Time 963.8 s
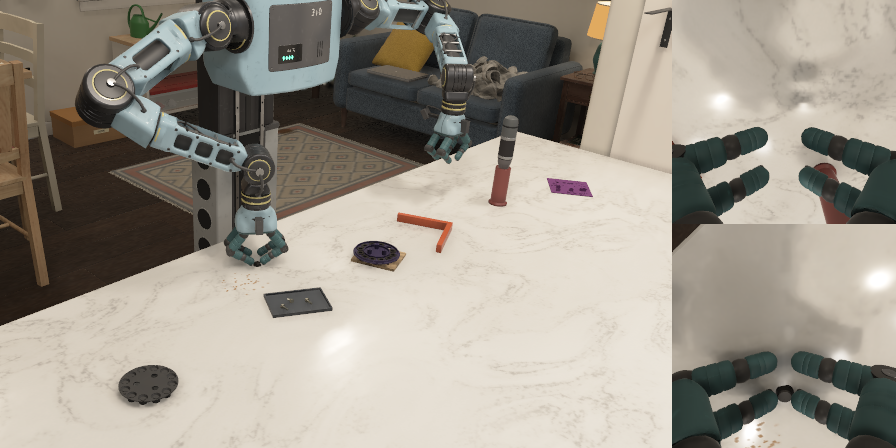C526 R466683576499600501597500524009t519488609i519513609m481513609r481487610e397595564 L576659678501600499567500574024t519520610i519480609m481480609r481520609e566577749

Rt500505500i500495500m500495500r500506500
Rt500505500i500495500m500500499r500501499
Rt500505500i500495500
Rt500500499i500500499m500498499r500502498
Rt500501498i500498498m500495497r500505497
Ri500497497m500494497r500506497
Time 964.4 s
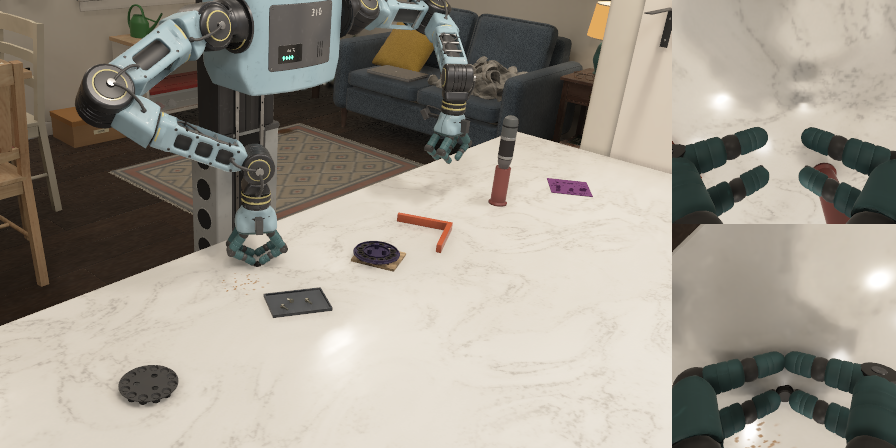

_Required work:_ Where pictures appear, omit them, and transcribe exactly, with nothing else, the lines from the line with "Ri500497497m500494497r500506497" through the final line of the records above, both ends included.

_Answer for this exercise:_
Ri500497497m500494497r500506497
Time 964.4 s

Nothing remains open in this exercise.